Regional Linguistic Nationalism: an Enemy

Though the multi-linguality is a special character of India and might work positively in many ways, it is undeniable fact that emergence of linguistic nationalism is a biggest enemy for the promotion of the English medium education as the tool of emancipation of lower caste, class and rural communities of India. It bases its foundations on vernacular identity but the ultimate goal has always been political power. For that, time and again, equates the region with language and projects itself as the rescuer of supposedly dying vernaculars or a tool of opposition to the imposition of the culture of the dominant over the regional other. Though it served certain purposes, its nexus with politics paved the way for the over exploitation of linguistic sentiments and emotions of the masses.

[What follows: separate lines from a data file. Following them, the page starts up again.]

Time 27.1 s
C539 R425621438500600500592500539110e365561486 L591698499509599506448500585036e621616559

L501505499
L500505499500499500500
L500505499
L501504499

Today, linguistic nationalism is a tool in the hands of politicians for promotion of their respective parties and their individual political careers. In the process of realizing the political goals, they cultivate sentiments among masses to make them believe that it is they who supposed to shoulder the responsibility of the revival and continuation. They equate the dalit-bahujan with regional language. This would perfectly serve their political purposes. But it would be never be a tool of economic emancipation of the deprived. Politicians do know that linguistic nationalism would work against the people of the state. But it is not meant to work against their kith and kin. It is a universal truth in this country, politicians who project themselves as the champions of regional languages through their political rhetoric make others to choose regional languages as medium of instruction but they send their own kids to English medium schools and foreign educational institutions for higher studies. There is no integrity between what they speak for political purposes and what they do for personal and family gains. This sinister design must be understood by the dalit-bahujans and should fall into the trap on linguistic sentiments.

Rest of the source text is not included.